Schwarz-Weiß-Denken
Jan Hanser plädiert für angstfreie Diskussionen im Hauskreis.
Manchmal beschleicht mich das Gefühl, dass wir Christen von Angst gesteuert sind. Wenn ich Facebook- Kommentare auf einschlägigen evangelikalen Seiten lese, frage ich mich: „Wovor habt ihr Angst? Warum reagiert ihr so aggressiv, wenn es um die Segnung von Homosexuellen geht oder Thorsten Hebel über seinen Kampf mit dem Glauben schreibt?“ Meistens wird mir beim Lesen dieser Kommentare schlecht. Sie sind von Hass und Verurteilung geprägt.
Vielleicht rührt diese Aggression und Angst daher, dass althergebrachte biblische Fundamente und ethische Werte, auf denen wir jahrelang gut gelaufen sind, erschüttert werden. Vielleicht haben wir Angst, das Christentum weichzuspülen oder Sorge, auf der anderen Seite vom Pferd zu fallen und Hardliner zu werden.
Ängste kann ich nur überwinden, wenn ich mich ihnen stelle. Dafür ist meine Kleingruppe ein sehr guter Ort. Was uns eint, ist die Liebe zu Jesus, die Wertschätzung der Bibel und das Fundament der Gnade. Unsere Kleingruppen bieten den idealen Rahmen, um in geschützter, aber offener Atmosphäre heiße Eisen zu diskutieren.
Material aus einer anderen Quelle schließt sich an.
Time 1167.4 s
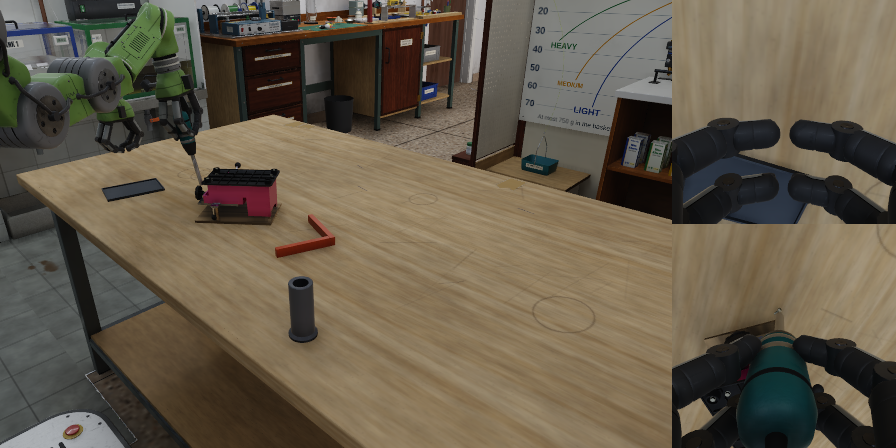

Damit machen wir einen echten Unterschied. Denn eine wertschätzende Diskussionskultur, die nicht von Aggression und einfachen Antworten, sondern von mutigem Hinterfragen und ehrlichem Akzeptieren einer anderen Position gekennzeichnet ist, vermisse ich im gesellschaftlichen Diskurs. Ich erlebe das Christentum des 21. Jahrhunderts als ein fragendes Christentum. Wie macht ihr das als Kleingruppe? Ist kritisches Nachfragen erlaubt? Toleriert ihr denjenigen, den ihr als zu konservativ oder zu liberal erachtet? Wie können wir in einer Gesellschaft, die mehr Fragen als Antworten hat – und in der Populisten hohen Zulauf finden –, eine gesunde Diskussionskultur pflegen?
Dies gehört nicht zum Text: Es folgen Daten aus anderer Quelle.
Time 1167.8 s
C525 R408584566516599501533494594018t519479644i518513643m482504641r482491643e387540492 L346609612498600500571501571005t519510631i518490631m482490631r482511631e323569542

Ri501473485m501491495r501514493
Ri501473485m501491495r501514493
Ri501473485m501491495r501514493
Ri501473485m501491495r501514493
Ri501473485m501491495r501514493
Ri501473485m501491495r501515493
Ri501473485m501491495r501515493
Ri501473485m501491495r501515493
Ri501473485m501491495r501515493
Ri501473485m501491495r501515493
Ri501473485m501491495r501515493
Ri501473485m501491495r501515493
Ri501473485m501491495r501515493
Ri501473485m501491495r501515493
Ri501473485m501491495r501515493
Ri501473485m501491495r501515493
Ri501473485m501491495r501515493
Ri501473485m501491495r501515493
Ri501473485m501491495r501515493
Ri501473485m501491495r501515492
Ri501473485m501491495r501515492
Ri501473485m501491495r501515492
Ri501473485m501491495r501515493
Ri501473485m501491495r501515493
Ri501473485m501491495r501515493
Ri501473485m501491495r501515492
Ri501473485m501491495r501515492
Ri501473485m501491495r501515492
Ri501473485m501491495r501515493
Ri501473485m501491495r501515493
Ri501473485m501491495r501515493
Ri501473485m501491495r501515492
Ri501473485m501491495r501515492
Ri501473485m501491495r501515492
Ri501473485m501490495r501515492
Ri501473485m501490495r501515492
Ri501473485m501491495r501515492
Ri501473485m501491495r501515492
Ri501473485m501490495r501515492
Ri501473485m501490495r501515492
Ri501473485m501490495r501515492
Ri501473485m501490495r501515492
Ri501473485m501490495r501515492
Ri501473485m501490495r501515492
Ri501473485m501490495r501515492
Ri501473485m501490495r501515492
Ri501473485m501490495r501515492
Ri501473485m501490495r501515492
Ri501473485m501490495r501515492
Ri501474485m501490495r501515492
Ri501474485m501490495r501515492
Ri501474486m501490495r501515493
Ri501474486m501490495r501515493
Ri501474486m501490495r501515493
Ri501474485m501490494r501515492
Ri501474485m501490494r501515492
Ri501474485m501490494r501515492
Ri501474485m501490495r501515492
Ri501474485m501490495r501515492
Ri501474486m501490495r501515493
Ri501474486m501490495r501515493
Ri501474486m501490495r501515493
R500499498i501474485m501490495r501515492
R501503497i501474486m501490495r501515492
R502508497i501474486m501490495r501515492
Die Antwort ist einfach! Ha, jetzt habe ich mich selbst reingelegt! Wir machen uns an Jesus und an seiner Gnade fest. Das gibt die ersehnte grundlegende Sicherheit! Wenn Gottes Gnade in mein Herz gerutscht ist, kann ich Traditionen infrage stellen und meine eigene Meinung hinterfragen lassen. Je dichter ich an der Gnade Gottes bin, desto gnädiger werde ich mit mir selbst und mit anderen. Solange wir als Kleingruppe auf der Gnade stehen, kann keine Meinung und Weltanschauung uns trennen. Ich wünsche euch in euren Kleingruppen heiße Diskussionen über heiße Themen, die angstfrei und mit Wertschätzung geführt werden. Das kann Gnade!